陳老板邊接水邊說:“我等下要去報官,讓人揪出那個下藥的人。”
“不,這件事除了店裏知道的人,不要再出現另外的知情者,要爛在肚子裏,正常營業。”葉歆恬搖搖頭說。
“為什麽啊?明明是有人下藥害我們,我們還不能反擊了?”陳老板不解問。
“不是不能反擊,隻是還沒有到時候。”葉歆恬說。
她有她的顧慮,現在不是最好的時機,因為手上什麽證據都沒有,要是隨便說一個嫌疑人,招來的必定不是好事情,何不養精蓄銳,等待最好的一次反擊。
“等?我們要等到什麽時候?每次都要擔驚受怕嗎?”陳老板氣不過,明明水中被下毒,這是最好的證據了,卻要他們忍氣吞聲,憑什麽啊,他們才是受害者!
“陳老板,你信我嗎?”
“信,我當然信你。
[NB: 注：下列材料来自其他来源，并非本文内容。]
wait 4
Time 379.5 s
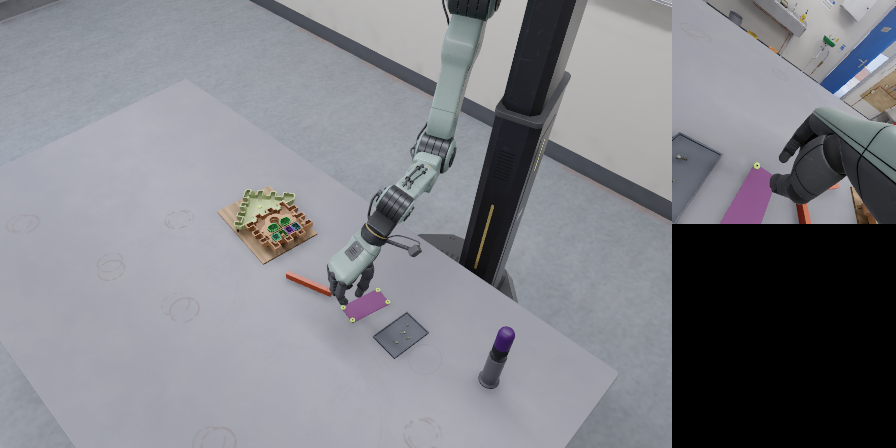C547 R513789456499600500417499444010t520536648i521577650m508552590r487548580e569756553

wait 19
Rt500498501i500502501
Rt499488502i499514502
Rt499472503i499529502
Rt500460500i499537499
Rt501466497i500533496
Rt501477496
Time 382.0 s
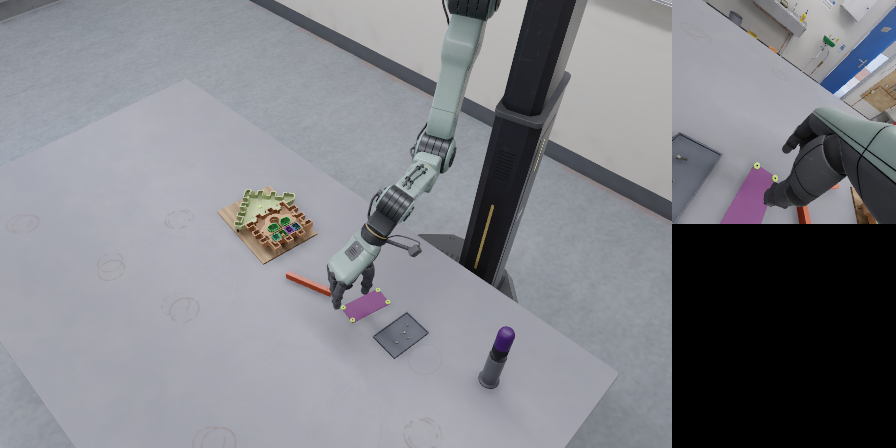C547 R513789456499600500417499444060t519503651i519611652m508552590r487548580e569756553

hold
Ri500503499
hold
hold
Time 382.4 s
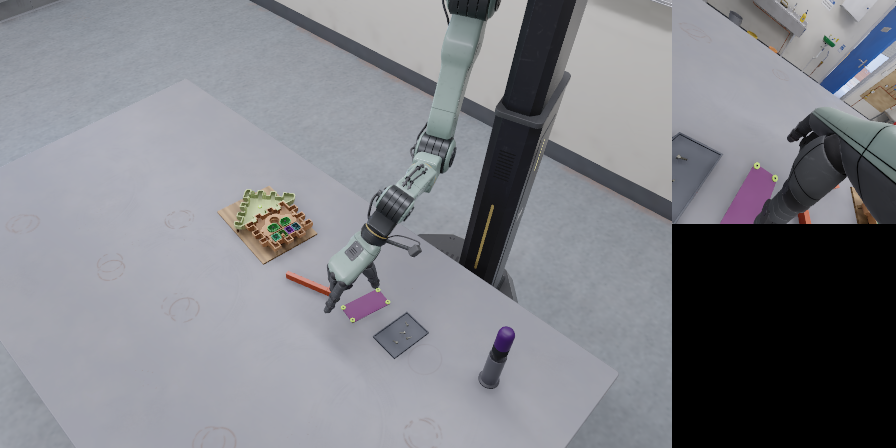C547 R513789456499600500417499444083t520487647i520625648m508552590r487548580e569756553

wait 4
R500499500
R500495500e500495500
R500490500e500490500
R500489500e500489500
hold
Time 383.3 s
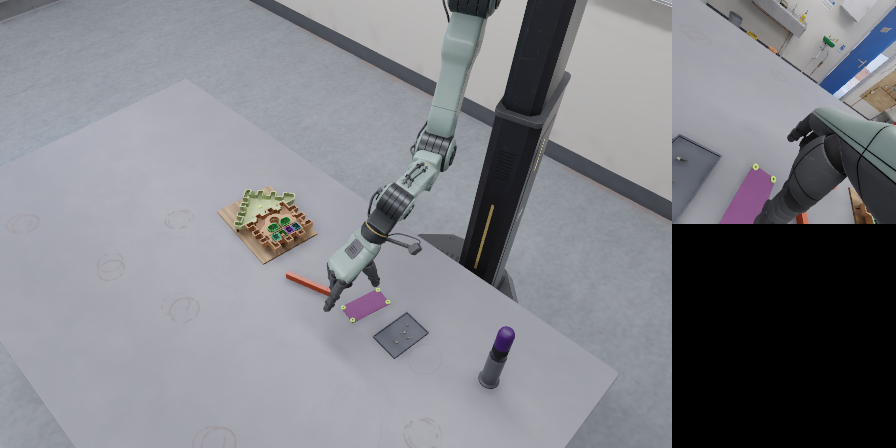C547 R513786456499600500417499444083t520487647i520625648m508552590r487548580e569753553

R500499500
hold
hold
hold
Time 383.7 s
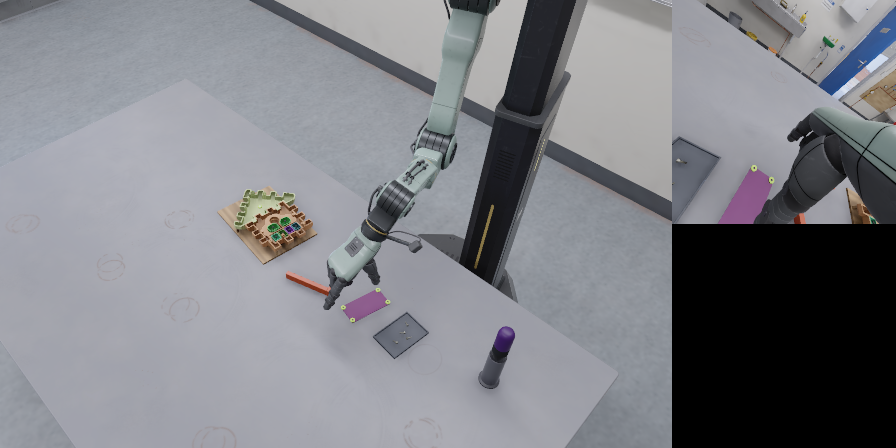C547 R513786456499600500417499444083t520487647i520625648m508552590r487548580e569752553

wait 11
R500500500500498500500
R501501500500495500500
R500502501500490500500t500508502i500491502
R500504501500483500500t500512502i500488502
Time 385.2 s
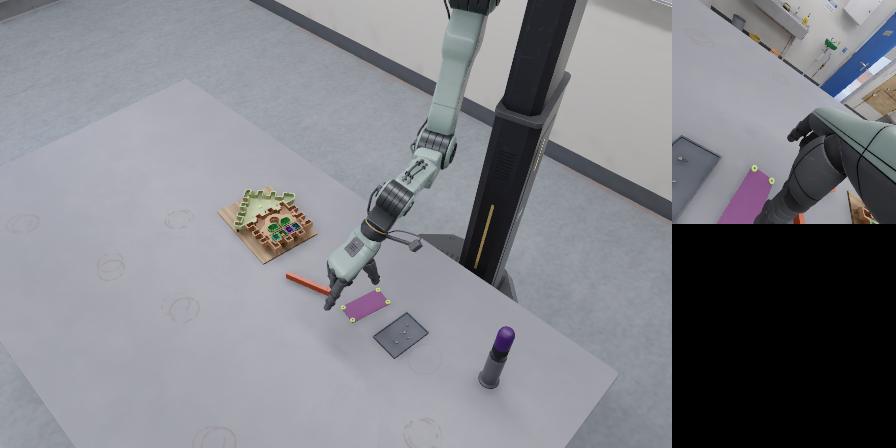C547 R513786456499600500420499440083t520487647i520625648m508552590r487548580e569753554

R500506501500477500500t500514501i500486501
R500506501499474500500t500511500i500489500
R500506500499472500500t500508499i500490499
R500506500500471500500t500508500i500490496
”
“信我就聽我的,我不是那種咬碎吞進肚子裏的人。”隻是,要是打草驚蛇,以後想要抓住小辮子,就很難了。
陳老板緊繃的臉稍有放鬆,點點頭回答:“好,我明白了。”
“去叫員工們正常營業,一切正常,這件事要守口如瓶。”葉歆恬盯著那口井說。
他們在店裏因這件事發愁,有人則在某一處看笑話,期待著奶茶店出事,證明自己的成功。
人站在高處,就必然要經曆狂風暴雨,不然隻能任由雨打風吹。